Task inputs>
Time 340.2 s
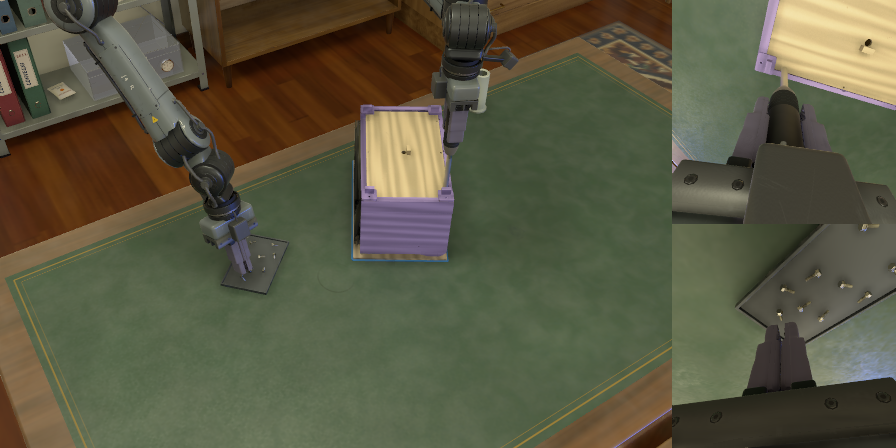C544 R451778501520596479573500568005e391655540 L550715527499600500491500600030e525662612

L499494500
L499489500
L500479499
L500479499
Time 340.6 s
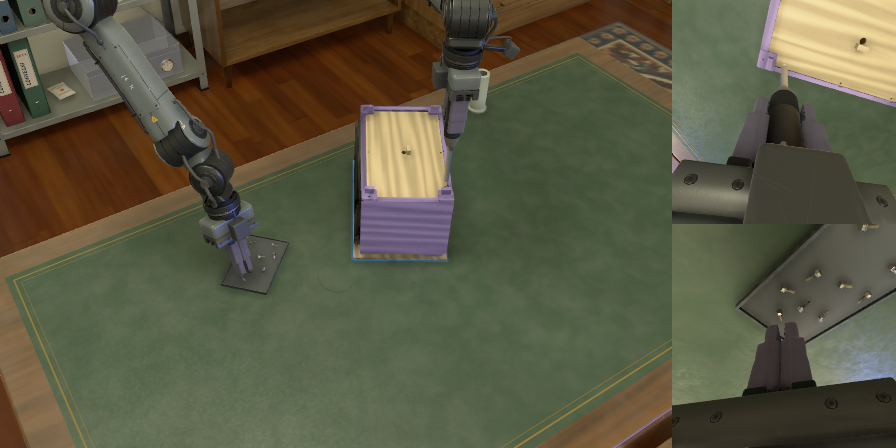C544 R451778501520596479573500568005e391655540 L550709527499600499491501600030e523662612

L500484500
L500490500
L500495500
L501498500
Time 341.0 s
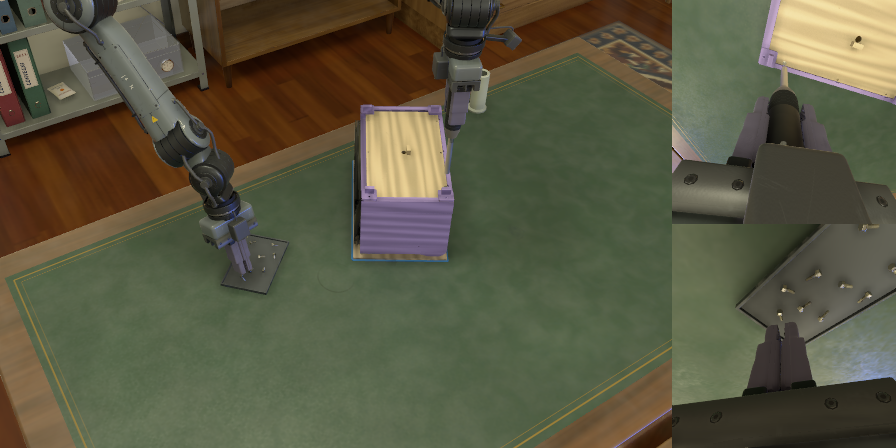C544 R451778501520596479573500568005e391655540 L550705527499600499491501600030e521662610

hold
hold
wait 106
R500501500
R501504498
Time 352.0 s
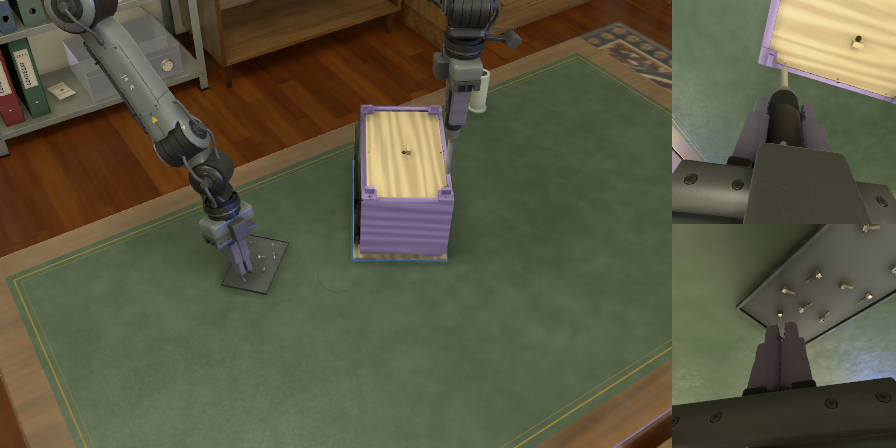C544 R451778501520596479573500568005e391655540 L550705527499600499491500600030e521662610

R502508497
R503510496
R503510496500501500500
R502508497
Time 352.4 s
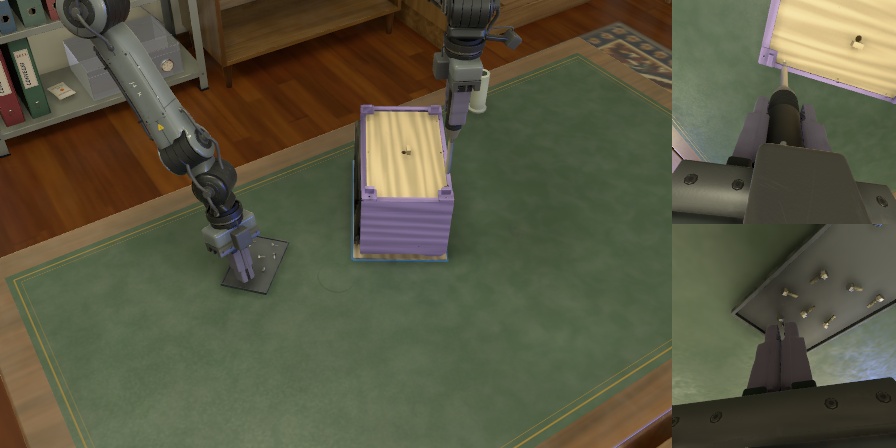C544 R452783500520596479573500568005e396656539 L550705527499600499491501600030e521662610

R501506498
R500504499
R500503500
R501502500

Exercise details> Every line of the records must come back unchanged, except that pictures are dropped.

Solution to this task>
Time 340.2 s
C544 R451778501520596479573500568005e391655540 L550715527499600500491500600030e525662612

L499494500
L499489500
L500479499
L500479499
Time 340.6 s
C544 R451778501520596479573500568005e391655540 L550709527499600499491501600030e523662612

L500484500
L500490500
L500495500
L501498500
Time 341.0 s
C544 R451778501520596479573500568005e391655540 L550705527499600499491501600030e521662610

hold
hold
wait 106
R500501500
R501504498
Time 352.0 s
C544 R451778501520596479573500568005e391655540 L550705527499600499491500600030e521662610

R502508497
R503510496
R503510496500501500500
R502508497
Time 352.4 s
C544 R452783500520596479573500568005e396656539 L550705527499600499491501600030e521662610

R501506498
R500504499
R500503500
R501502500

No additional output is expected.